Старший: А чего тут, собственно, понимать? Перебрал парень, а по-пьяни… Но ты эти мысли от себя гнала, иначе чересчур глупо тогда всё получалось. А вокруг никто и не разочаровывал — возвышенно говорили, с придыханием и дрожью в голосе.

Мать: В общем, осталась я круглой сиротой в 16 лет. И пропала бы, наверное. Спасибо, приятель отца — актёр — в кордебалет пристроил.

Старший: Тебя?!

Мать: Актёр этот был ровесник отца, бывал у нас часто, на рояле играл. Вбежит, иногда, оборванный, а следом — почитатели. Мы дверь держим, они ломятся — страшно… Тоже талант — одинокий и сильно пьющий. В общем, влюбилась. Прожили вместе лет десять. Сначала ворчала, таская охапки цветов из театра, пару раз даже дралась с его поклонницами. За пьянку ругала, но несильно.
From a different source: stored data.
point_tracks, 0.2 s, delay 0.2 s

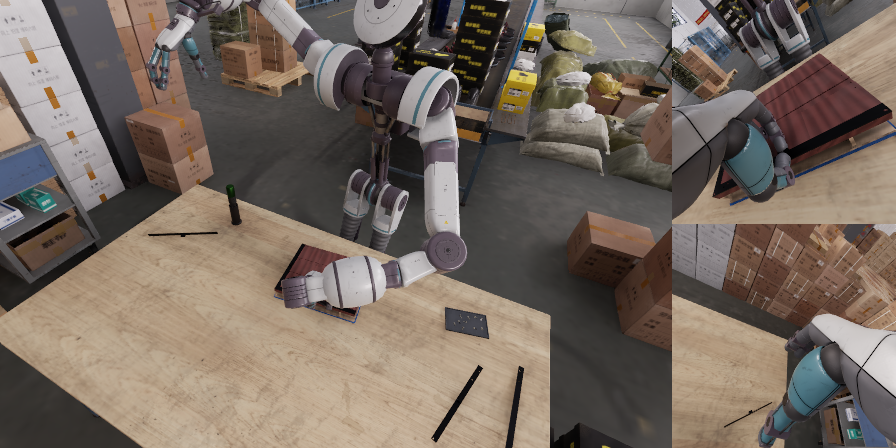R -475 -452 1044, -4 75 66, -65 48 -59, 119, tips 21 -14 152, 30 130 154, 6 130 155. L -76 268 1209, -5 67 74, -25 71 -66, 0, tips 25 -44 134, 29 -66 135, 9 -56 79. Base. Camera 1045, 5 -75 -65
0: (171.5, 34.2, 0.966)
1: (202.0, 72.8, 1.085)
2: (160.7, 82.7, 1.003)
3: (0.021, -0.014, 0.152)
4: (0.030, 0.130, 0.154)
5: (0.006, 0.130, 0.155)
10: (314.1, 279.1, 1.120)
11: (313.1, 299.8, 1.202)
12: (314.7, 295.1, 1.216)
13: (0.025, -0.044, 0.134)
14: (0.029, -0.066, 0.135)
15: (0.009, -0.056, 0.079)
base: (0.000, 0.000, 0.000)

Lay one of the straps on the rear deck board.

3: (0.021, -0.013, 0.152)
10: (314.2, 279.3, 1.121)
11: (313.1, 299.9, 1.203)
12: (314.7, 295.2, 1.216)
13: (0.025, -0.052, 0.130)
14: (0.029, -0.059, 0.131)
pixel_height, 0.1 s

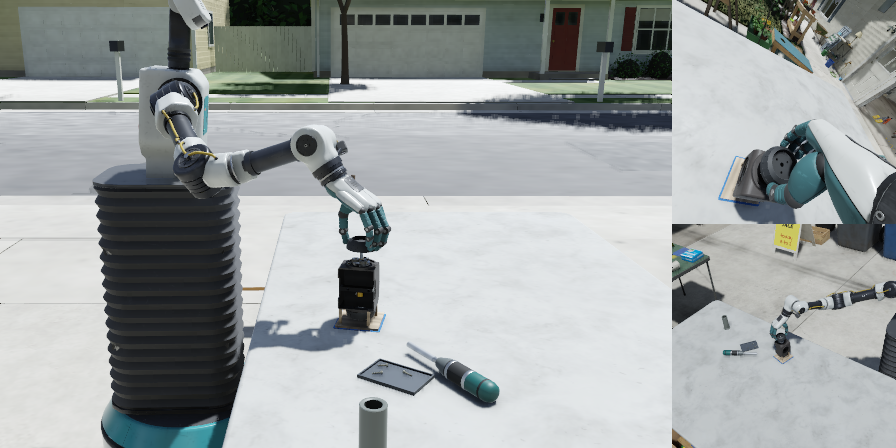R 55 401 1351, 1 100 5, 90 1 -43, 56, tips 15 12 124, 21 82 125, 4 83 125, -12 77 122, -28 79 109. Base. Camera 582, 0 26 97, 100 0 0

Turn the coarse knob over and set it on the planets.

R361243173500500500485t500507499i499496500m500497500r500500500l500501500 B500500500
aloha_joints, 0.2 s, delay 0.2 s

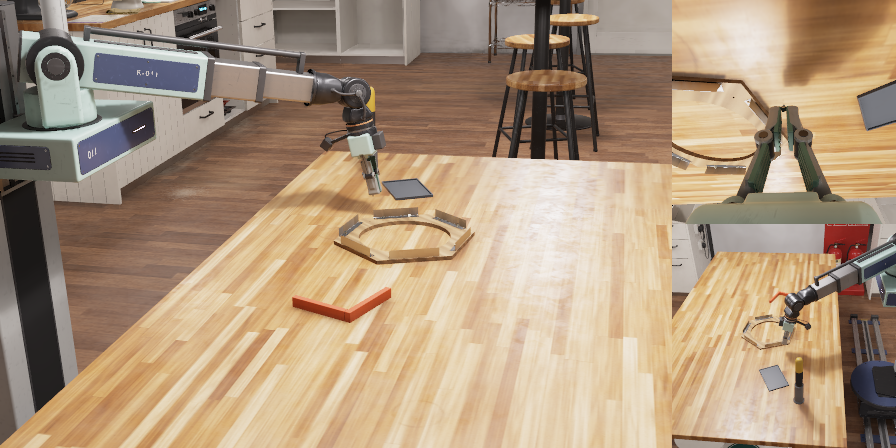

Старший: Ну так, — потребность тонкой души, куда ж деваться. Можно сказать, издержки производства.

Мать: Тем временем, взгляд его становился всё более диким, что сначала даже превозносилось театральными критиками — мол, «печать таланта».

Старший: Но потом к этой «печати» прибавились проблемы с речью и памятью, общая помятость и пара отвратительных похмельных сцен, никак не вписывающихся в концепцию аншлаговых спектаклей.

Мать: Об этом поначалу много писали, чем ещё более усугубили его печальное состояние, а потом ему стало совсем туго…

Старший: Ибо писать перестали вообще…

Мать: Почитатели к нам уже не ломились. На улицах его узнавали с трудом, и радости это никому не приносило. Друзья… Друзья! Ты не верь никому, сыночек, никогда не верь! И ни на кого не надейся.